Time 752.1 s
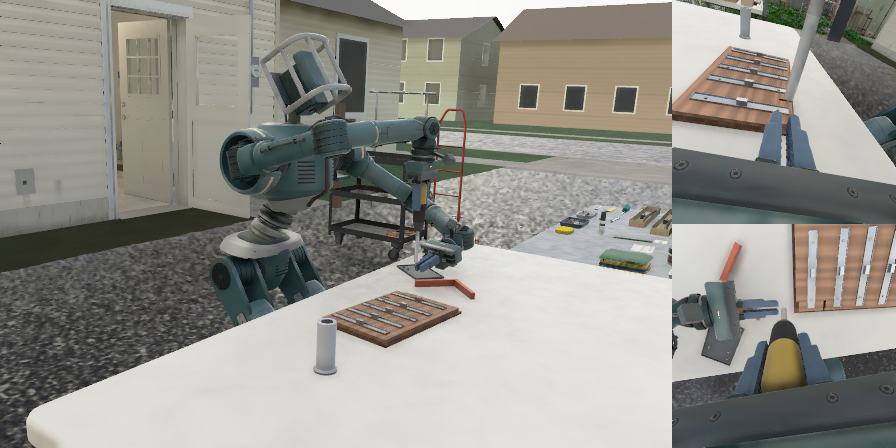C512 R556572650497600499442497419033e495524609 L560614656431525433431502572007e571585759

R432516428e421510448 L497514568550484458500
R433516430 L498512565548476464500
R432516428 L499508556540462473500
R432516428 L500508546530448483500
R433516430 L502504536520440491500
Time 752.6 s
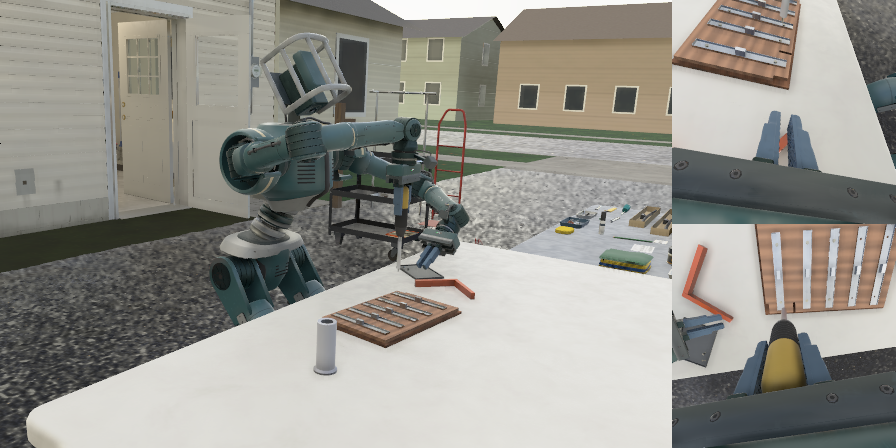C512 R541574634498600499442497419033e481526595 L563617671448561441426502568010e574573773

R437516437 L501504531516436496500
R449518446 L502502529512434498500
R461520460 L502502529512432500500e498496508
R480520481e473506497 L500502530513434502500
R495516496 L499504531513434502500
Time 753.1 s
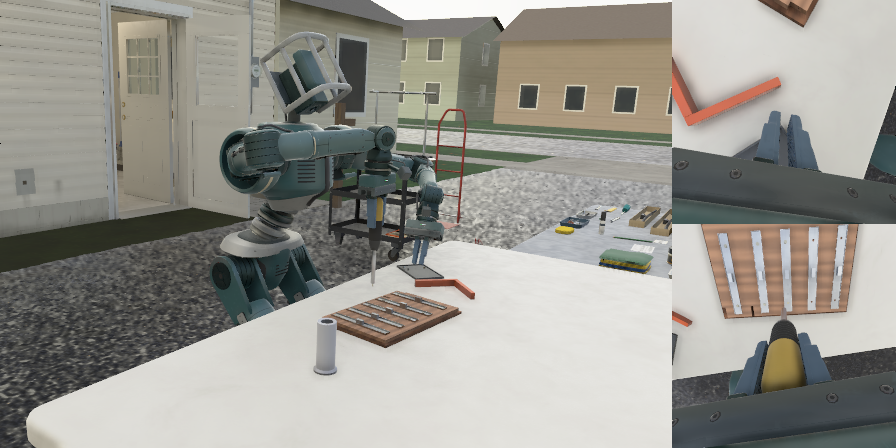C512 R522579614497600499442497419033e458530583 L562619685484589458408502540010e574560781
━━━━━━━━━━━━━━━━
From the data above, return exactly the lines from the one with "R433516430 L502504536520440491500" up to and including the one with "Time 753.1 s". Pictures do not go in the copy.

R433516430 L502504536520440491500
Time 752.6 s
C512 R541574634498600499442497419033e481526595 L563617671448561441426502568010e574573773

R437516437 L501504531516436496500
R449518446 L502502529512434498500
R461520460 L502502529512432500500e498496508
R480520481e473506497 L500502530513434502500
R495516496 L499504531513434502500
Time 753.1 s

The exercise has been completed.